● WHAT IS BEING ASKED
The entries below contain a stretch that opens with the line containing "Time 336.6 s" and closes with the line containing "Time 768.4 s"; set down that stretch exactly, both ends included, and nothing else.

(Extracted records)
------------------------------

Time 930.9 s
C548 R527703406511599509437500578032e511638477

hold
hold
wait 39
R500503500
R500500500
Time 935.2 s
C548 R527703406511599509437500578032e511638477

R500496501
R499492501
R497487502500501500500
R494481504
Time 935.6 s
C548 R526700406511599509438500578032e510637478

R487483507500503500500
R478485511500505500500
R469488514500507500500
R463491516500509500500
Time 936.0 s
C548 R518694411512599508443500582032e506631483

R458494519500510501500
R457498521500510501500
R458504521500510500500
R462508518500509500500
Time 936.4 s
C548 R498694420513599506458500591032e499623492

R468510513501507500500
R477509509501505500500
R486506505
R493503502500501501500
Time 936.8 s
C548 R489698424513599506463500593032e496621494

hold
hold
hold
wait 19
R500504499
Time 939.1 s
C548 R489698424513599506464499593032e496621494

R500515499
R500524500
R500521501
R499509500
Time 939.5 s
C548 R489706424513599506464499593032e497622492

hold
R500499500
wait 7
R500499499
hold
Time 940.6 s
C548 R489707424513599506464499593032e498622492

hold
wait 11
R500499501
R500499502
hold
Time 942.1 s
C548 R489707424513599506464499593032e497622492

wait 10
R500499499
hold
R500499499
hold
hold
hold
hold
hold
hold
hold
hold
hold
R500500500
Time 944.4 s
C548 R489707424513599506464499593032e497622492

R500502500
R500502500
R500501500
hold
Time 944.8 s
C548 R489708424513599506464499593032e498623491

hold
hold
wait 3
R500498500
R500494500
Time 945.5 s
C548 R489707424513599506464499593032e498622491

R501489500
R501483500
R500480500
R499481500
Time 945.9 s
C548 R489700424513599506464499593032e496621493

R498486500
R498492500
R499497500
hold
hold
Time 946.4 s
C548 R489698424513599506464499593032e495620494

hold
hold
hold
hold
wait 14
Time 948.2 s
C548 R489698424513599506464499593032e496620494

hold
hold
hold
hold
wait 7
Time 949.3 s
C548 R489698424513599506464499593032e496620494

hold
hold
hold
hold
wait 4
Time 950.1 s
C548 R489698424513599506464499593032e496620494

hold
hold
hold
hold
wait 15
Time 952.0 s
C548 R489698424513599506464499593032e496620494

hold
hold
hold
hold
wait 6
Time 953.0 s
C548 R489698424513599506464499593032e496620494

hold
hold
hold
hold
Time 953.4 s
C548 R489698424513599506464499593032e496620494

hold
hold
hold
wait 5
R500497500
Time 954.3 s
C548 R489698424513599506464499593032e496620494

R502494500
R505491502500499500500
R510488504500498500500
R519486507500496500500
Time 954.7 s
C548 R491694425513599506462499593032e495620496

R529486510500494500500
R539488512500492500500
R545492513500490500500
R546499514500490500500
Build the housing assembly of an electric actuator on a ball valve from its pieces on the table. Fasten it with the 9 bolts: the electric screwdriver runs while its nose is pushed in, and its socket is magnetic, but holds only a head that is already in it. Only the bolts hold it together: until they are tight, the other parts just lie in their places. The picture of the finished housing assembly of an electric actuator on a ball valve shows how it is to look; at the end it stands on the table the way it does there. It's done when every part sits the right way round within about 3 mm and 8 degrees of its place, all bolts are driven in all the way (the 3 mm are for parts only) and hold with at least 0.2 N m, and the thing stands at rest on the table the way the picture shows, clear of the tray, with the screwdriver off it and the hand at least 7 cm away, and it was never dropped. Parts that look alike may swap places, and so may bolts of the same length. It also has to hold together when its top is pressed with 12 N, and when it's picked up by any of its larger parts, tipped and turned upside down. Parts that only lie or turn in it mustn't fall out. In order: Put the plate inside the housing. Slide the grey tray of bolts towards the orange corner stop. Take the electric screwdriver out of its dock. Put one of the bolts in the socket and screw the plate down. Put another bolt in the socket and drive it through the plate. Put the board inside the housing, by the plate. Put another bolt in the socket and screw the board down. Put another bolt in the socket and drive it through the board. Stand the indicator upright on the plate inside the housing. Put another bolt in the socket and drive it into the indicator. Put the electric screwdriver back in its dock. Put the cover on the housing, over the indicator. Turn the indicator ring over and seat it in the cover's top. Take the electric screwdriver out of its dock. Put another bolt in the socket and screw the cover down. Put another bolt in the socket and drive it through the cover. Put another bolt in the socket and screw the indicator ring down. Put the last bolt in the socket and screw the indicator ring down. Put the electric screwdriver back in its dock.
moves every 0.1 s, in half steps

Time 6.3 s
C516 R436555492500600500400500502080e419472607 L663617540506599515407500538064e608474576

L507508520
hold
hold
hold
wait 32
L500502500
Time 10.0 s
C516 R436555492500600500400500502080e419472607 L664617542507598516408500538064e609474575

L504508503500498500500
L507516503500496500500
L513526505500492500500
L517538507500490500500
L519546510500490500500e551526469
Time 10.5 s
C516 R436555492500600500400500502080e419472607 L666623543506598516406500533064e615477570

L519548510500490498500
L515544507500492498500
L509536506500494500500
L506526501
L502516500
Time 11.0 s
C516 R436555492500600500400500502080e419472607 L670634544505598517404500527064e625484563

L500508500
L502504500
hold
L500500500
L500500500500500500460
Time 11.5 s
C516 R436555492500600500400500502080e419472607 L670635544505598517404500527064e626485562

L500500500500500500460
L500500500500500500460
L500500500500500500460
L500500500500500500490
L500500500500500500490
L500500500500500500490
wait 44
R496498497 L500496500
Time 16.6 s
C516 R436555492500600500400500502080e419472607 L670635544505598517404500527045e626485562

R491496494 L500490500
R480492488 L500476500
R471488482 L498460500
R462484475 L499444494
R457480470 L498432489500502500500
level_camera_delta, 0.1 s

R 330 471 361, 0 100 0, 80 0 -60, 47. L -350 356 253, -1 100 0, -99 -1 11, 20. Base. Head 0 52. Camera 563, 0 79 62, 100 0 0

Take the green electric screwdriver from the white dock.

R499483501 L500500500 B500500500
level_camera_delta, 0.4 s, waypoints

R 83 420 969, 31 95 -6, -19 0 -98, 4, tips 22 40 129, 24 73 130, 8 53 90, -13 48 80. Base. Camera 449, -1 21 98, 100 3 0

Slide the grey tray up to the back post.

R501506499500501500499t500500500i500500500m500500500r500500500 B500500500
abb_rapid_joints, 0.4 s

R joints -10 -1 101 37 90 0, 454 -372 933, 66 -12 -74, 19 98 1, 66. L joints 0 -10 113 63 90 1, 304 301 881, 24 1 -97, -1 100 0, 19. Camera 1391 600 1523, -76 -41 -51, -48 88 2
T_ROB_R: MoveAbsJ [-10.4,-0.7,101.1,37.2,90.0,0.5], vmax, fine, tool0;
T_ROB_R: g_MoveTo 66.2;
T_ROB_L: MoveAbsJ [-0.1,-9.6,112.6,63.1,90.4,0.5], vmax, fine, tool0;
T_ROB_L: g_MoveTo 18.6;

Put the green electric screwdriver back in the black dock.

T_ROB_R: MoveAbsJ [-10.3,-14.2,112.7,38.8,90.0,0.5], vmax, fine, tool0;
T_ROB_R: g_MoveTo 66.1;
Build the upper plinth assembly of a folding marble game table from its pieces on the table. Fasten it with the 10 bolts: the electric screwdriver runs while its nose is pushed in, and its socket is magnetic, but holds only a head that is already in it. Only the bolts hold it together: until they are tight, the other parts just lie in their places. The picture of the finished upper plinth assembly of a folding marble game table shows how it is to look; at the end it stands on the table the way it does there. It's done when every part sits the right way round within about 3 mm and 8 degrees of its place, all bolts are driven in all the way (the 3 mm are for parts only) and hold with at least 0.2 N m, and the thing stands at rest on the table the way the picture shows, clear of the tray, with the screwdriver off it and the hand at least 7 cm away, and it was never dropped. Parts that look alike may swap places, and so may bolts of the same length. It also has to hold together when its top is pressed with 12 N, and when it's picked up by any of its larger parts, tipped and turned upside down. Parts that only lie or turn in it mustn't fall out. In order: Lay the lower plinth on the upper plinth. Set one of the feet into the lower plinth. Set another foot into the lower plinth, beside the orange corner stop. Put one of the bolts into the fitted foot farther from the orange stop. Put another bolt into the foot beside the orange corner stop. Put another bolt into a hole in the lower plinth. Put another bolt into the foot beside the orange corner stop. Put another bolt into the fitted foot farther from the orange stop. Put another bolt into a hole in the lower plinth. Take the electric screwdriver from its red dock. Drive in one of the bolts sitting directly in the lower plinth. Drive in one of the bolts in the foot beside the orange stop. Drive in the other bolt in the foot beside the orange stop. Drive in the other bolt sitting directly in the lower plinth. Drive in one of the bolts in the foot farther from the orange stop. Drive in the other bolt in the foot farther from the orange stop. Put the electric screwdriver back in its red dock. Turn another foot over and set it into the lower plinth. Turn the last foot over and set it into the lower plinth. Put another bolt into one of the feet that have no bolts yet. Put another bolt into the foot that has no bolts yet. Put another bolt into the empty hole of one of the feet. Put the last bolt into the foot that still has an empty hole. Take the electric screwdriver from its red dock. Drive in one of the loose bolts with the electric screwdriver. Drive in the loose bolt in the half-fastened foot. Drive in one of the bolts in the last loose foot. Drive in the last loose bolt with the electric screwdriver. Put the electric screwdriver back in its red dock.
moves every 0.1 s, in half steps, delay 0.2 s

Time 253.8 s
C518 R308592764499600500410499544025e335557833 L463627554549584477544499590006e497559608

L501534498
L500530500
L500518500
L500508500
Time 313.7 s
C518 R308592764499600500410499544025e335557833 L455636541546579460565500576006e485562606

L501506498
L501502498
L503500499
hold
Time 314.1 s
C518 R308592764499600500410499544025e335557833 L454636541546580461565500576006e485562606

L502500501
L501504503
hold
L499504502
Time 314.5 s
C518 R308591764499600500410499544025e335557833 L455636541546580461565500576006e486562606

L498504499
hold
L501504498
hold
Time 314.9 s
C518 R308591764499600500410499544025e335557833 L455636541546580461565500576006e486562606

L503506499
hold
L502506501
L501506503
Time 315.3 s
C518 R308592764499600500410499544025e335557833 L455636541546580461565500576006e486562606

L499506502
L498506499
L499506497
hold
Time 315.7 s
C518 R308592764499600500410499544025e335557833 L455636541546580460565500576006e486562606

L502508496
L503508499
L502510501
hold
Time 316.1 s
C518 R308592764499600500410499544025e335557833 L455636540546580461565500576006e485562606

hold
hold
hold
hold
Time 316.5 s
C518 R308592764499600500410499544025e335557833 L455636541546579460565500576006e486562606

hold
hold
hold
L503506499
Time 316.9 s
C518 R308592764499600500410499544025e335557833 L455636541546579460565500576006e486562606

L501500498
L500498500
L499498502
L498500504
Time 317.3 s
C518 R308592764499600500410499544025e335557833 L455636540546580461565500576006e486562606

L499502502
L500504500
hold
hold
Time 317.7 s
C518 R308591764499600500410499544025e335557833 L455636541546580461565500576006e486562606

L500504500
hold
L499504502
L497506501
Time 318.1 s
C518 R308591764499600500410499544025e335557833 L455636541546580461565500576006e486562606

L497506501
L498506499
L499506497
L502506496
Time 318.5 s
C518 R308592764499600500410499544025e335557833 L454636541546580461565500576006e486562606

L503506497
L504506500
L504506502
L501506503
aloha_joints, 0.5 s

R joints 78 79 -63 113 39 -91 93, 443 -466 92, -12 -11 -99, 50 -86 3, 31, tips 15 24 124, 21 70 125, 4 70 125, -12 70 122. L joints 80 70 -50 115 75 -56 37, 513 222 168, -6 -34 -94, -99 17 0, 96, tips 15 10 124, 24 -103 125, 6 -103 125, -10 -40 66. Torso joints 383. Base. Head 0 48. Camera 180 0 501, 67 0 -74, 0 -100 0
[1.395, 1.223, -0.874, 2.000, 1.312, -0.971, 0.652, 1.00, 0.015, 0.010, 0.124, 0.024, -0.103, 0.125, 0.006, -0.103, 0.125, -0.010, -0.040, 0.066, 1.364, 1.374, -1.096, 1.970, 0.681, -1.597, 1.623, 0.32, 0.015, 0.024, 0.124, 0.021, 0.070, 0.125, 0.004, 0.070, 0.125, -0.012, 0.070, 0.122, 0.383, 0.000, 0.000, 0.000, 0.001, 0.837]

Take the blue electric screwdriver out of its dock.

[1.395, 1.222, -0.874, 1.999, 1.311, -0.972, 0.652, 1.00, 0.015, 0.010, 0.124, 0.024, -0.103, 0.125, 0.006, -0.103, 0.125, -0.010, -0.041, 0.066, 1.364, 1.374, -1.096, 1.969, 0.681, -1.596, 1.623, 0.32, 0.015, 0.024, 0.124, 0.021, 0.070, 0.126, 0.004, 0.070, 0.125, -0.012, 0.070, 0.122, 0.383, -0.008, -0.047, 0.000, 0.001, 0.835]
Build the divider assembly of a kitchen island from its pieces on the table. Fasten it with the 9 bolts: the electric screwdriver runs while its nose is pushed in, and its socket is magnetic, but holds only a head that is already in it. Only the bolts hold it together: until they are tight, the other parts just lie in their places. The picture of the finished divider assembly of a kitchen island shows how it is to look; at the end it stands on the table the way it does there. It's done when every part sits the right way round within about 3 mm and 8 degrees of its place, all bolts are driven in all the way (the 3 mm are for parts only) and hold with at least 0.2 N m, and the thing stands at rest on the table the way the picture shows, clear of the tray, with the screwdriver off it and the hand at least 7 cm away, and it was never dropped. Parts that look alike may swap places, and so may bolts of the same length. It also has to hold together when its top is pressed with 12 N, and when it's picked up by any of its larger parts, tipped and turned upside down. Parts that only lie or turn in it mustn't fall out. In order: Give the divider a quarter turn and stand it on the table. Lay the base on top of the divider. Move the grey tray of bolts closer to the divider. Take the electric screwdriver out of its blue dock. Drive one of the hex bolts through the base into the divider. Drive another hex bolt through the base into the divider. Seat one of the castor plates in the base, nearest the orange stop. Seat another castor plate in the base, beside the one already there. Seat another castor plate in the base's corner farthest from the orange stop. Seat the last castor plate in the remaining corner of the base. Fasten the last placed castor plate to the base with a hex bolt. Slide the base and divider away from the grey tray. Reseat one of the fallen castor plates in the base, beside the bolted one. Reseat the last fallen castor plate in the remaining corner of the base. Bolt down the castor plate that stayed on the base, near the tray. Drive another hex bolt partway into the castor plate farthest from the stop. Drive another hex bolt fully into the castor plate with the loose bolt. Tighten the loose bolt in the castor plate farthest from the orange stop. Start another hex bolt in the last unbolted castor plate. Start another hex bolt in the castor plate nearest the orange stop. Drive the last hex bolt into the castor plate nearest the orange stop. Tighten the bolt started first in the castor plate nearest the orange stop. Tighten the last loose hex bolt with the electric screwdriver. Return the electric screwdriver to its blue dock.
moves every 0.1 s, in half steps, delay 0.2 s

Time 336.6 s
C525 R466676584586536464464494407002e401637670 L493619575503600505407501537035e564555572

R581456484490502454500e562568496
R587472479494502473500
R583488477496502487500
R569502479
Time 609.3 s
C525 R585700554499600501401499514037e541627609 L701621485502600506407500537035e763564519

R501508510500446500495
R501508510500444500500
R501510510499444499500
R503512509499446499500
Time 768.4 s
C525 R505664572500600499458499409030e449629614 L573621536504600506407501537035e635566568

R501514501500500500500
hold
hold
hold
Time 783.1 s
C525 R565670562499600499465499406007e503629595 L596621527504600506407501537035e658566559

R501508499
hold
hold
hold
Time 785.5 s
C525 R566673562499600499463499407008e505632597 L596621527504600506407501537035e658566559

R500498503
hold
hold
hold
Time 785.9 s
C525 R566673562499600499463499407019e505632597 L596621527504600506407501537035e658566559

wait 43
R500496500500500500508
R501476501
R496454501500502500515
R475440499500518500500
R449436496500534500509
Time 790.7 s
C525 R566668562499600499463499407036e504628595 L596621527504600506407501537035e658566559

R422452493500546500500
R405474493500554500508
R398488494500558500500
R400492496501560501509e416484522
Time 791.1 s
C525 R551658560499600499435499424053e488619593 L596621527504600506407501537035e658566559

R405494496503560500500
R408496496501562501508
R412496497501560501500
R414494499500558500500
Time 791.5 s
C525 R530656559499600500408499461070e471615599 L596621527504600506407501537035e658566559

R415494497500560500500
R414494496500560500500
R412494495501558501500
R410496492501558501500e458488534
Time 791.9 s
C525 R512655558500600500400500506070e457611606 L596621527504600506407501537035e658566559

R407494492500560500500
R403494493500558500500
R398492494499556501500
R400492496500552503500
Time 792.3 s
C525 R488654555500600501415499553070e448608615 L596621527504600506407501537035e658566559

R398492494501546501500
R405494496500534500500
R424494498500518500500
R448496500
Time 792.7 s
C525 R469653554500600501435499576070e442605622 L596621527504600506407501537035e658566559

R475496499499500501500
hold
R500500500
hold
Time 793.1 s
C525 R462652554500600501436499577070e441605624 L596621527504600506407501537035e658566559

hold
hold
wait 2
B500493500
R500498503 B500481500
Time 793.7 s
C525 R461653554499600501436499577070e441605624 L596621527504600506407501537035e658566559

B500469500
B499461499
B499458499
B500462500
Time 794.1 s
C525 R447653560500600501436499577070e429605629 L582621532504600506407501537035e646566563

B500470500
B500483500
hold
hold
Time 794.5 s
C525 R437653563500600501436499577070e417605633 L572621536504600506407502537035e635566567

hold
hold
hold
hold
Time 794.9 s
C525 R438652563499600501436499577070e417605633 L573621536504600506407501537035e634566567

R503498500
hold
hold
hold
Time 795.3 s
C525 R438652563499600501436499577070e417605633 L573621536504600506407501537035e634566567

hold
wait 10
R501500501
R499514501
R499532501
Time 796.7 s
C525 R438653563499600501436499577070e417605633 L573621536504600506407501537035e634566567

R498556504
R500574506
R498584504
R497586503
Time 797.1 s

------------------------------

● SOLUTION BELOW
Time 336.6 s
C525 R466676584586536464464494407002e401637670 L493619575503600505407501537035e564555572

R581456484490502454500e562568496
R587472479494502473500
R583488477496502487500
R569502479
Time 609.3 s
C525 R585700554499600501401499514037e541627609 L701621485502600506407500537035e763564519

R501508510500446500495
R501508510500444500500
R501510510499444499500
R503512509499446499500
Time 768.4 s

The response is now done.